I did some reading and found this:

This launch mode can also be used to good effect in conjunction with FLAG_ACTIVITY_NEW_TASK: if used to start the root activity of a task, it will bring any currently running instance of that task to the foreground, and then clear it to its root state. This is especially useful, for example, when launching an activity from the notification manager.

From documentation for CLEAR_TOP

EDIT: Another solution.

Well this isn't working for you, let's do it this way:

Create a custom class that extends application, you don't need this most of the time but will help here.

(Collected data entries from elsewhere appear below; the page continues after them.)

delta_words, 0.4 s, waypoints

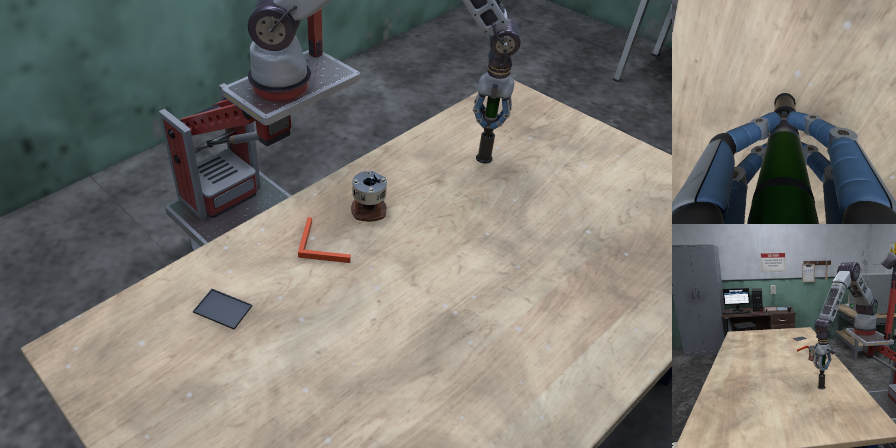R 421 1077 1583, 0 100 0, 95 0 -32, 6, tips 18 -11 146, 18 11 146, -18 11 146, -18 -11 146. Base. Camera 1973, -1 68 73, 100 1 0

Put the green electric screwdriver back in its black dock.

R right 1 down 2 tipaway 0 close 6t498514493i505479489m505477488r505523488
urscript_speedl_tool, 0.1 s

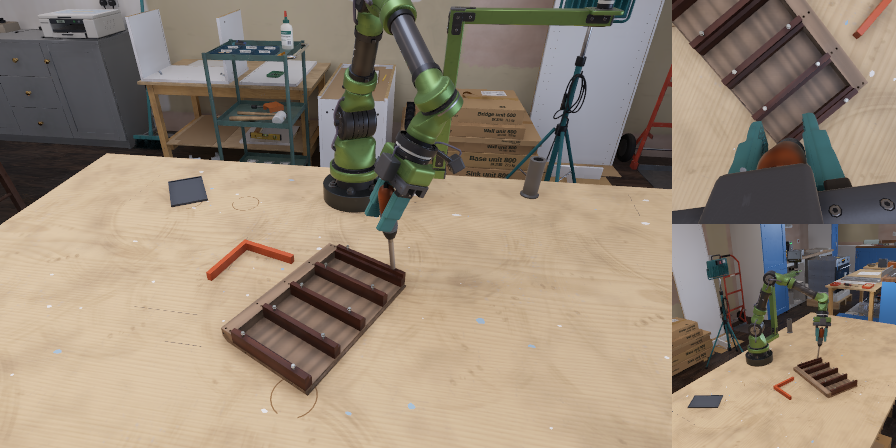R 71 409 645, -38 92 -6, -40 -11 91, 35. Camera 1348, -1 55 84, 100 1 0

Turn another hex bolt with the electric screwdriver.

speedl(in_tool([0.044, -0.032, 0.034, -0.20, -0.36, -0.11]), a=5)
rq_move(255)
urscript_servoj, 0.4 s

Call it MyApp.java

public class MyApp extends Application {
    private HashSet<Activity> mActivities;

@Override
public void onCreate(){
    super.onCreate();
    mActivities = new HashSet<Activity>();
}

public void addActivity(Activity activity){
    if(!mActivities.contains(activity))
        mActivities.add(activity);
}

public void removeActivity(Activity activity){
    if(mActivities.contains(activity))
        mActivities.remove(activity);
}
public void close(){
    for(Activity activity : mActivities){
        activity.finish();
    }
}

And add this to your android manifest in the application tag (keep rest the same):

<application
    android:name=".MyApp"
    ...
    ...

Now, in every activity call the following:

@Override
public void onStart(){
    super.onStart();
    ((MyApp) getApplication()).addActivity(this);
}

So now every activity is stored in your own HashSet can be gracefully finished when you need it to be.

Instead of calling the intent, you would now just do:

@Override
public void onBackPressed(){
    ((MyApp) getApplication()).close();
}

All activities are finished, resources released and when you come back to the app it will be at your Home Activity. Now, you may/may not need the removeActivity call for cases where an activity is destroyed or stopped, but this solution should work. Like I said, it's a little more work but would solve your problem.